一看到这样的柔软的纸,不论是母亲还是父亲,都瞪大了眼睛。
他们在好奇。
但父亲已然想了更多。
“这样的纸,就用来擦手,擦——”
女孩儿点头。
父亲看向同样惊诧的妻子,“蠢妇!做什么那么着急!你知不知道这东西在外面卖多贵!你就抢抢抢!你懂什么!”

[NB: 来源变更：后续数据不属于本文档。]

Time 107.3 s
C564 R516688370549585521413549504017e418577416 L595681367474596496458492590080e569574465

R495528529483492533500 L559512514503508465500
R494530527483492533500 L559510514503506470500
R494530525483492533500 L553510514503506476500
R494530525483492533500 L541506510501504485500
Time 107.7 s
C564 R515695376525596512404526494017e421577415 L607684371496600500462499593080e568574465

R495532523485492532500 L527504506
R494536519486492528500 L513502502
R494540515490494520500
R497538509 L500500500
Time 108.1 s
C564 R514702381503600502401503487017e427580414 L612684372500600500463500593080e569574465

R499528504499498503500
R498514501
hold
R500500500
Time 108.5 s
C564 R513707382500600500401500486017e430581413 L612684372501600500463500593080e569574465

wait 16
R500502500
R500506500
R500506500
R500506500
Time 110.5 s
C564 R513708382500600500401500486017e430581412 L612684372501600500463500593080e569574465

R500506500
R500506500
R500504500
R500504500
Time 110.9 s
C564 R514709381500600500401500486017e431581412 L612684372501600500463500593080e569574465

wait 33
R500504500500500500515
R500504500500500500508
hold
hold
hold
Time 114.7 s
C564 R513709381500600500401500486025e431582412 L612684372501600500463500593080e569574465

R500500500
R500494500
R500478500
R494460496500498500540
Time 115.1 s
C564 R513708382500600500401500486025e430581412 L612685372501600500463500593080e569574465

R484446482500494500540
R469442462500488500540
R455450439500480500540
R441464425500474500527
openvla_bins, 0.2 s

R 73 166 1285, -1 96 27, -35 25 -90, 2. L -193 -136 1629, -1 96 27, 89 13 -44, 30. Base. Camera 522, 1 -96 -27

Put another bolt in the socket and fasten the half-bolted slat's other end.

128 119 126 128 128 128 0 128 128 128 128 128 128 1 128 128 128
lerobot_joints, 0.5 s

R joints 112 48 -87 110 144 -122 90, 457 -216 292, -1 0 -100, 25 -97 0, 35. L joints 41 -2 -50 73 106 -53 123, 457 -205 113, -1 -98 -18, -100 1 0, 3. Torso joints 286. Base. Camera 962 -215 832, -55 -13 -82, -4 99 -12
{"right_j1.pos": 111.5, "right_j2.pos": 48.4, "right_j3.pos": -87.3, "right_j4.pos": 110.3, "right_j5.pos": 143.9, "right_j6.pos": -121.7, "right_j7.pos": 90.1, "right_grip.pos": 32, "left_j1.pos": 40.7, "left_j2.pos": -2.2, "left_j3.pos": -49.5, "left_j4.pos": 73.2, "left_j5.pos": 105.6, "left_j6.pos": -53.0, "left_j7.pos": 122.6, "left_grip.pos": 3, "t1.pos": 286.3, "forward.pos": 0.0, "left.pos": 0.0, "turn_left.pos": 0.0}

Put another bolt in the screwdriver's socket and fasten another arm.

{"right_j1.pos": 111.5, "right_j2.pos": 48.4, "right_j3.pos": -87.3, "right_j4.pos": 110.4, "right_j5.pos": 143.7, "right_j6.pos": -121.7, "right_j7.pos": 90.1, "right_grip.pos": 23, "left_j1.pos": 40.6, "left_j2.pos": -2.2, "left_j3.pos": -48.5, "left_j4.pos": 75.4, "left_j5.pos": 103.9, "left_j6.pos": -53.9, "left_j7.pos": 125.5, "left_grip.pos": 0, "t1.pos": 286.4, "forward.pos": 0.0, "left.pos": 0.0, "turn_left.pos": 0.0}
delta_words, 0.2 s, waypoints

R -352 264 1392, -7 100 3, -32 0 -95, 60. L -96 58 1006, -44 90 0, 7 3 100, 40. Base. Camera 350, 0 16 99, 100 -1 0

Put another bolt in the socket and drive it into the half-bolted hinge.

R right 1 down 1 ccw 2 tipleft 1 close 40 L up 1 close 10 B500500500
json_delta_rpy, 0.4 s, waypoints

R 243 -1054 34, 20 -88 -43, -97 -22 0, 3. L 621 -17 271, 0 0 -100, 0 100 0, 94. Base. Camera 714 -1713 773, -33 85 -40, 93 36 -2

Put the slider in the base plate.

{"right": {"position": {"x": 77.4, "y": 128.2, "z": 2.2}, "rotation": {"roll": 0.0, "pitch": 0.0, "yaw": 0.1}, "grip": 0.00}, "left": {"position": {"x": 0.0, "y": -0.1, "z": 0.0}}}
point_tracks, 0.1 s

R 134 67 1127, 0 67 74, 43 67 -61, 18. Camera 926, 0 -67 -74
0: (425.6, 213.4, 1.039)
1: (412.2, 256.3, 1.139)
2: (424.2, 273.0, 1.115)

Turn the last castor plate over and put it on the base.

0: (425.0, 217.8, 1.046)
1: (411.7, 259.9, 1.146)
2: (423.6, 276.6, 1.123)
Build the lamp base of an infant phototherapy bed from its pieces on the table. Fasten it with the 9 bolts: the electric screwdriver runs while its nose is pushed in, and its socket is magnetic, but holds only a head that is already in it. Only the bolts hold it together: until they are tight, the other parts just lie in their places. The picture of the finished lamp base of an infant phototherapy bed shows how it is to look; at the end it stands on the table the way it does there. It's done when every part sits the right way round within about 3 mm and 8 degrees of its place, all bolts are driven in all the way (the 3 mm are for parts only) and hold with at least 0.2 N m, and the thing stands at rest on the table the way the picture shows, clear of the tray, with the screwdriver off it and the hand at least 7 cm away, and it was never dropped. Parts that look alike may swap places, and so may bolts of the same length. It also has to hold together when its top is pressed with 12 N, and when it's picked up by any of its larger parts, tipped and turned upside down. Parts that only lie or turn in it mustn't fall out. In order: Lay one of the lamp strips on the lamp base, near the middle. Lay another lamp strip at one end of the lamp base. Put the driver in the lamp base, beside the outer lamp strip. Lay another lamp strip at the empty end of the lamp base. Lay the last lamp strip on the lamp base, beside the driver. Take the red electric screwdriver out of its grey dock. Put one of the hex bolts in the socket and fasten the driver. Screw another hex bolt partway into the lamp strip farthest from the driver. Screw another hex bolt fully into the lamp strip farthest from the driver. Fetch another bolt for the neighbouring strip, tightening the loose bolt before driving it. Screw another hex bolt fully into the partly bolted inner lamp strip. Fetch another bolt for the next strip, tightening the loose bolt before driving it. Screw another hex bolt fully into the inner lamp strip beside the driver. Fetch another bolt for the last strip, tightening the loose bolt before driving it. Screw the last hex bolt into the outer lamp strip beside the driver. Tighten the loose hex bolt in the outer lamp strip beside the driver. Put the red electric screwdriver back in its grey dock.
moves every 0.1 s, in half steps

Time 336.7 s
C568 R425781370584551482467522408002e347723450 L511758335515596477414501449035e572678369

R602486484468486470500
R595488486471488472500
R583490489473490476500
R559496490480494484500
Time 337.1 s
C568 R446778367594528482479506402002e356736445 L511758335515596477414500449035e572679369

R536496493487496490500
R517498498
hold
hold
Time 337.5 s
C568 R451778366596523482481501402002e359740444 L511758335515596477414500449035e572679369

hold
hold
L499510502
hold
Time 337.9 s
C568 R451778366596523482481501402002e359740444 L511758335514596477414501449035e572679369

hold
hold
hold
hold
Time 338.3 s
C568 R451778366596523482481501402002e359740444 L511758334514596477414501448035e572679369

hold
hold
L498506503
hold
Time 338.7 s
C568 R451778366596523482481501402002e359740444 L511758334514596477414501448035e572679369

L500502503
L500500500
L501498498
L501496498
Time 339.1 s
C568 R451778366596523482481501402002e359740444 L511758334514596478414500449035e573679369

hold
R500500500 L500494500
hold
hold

父亲把弟弟手里的东西全都抢了过来,然后一股脑的放进了包装袋。
“这些东西,为父先替你保管。”父亲说完这话,又把鸡蛋提给妻子。
鸡蛋拿给家里人吃,但那些‘没用’的东西,就被他保管到了市场上。
“新城货,我女儿在新城小学考了第一名,得了奖励回来,谁要买啊。都还是新的,就只是拆开看了看!便宜卖了!”
很快,这些东西就销售一空。
女孩儿回到家里,除了自己的作业要做,还要帮家里干活,好像日常又回到了当初。
但是,又有所不同了。
父亲看到她手冷得长冻疮,就会让妻子去洗衣做饭,让女儿保护好她那矜贵的手。
此前,家里人是不想让她上学的。
女孩儿上什么学?
他们家是某家的分支,隔房的叔叔去当了新城的老师,想让自家的孩子也去新城上学。
但那赵管事严苛得很,要让他们家里的女子也带去念书。
他们家重男轻女,哪里来的女孩儿?所以求到他们家。
隔房叔叔说,“你家女孩儿年龄也适中,跟我们哥儿正好一起去上学,做个伴。”
这哪里说作伴不作伴的,平时自家女儿和人家哥儿多玩会儿,对方都怕自己沾上了他们。现在竟然主动要问到他们家,他们哪有不肯的。
不过是一个女孩儿而已。
只为讨好那当老师的亲戚,所以就轻易把女孩儿给了出去。
她母亲对她好一顿教育,让她听老师的话,要对哥哥好。她当时害怕极了,以为自己要被卖到那种地方了。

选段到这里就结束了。